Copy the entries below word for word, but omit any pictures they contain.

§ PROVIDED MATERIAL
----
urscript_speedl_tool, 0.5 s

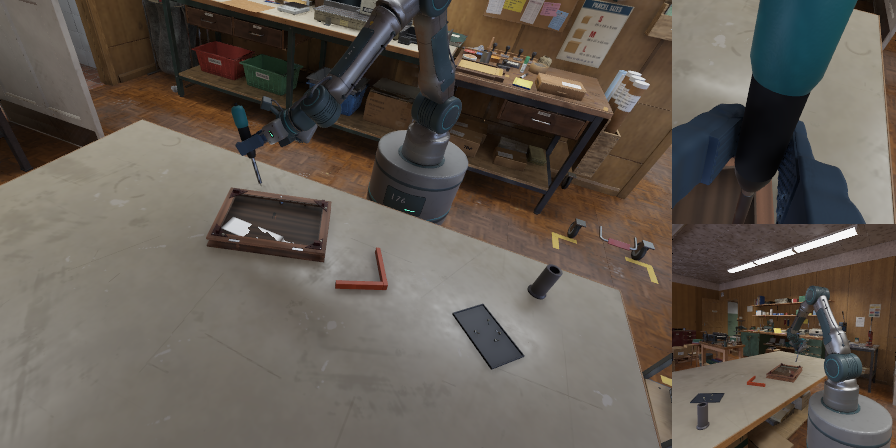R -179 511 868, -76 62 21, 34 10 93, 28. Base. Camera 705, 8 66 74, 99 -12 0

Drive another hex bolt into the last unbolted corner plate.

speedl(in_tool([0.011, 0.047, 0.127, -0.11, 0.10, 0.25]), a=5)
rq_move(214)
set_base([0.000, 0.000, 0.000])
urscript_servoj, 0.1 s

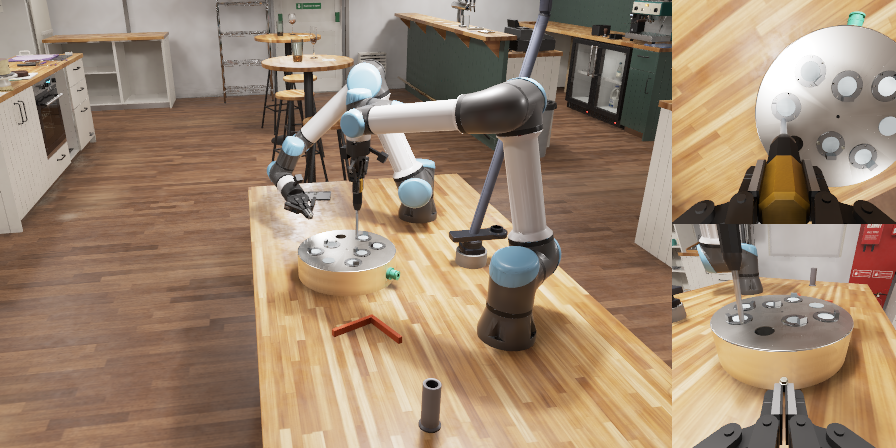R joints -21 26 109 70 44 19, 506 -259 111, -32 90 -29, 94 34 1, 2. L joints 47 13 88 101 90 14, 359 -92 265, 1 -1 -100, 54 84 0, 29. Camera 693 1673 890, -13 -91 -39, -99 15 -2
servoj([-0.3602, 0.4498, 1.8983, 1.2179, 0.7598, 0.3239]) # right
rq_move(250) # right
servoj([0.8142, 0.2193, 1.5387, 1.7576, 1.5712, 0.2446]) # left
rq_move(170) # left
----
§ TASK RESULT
urscript_speedl_tool, 0.5 s

R -179 511 868, -76 62 21, 34 10 93, 28. Base. Camera 705, 8 66 74, 99 -12 0

Drive another hex bolt into the last unbolted corner plate.

speedl(in_tool([0.011, 0.047, 0.127, -0.11, 0.10, 0.25]), a=5)
rq_move(214)
set_base([0.000, 0.000, 0.000])
urscript_servoj, 0.1 s

R joints -21 26 109 70 44 19, 506 -259 111, -32 90 -29, 94 34 1, 2. L joints 47 13 88 101 90 14, 359 -92 265, 1 -1 -100, 54 84 0, 29. Camera 693 1673 890, -13 -91 -39, -99 15 -2
servoj([-0.3602, 0.4498, 1.8983, 1.2179, 0.7598, 0.3239]) # right
rq_move(250) # right
servoj([0.8142, 0.2193, 1.5387, 1.7576, 1.5712, 0.2446]) # left
rq_move(170) # left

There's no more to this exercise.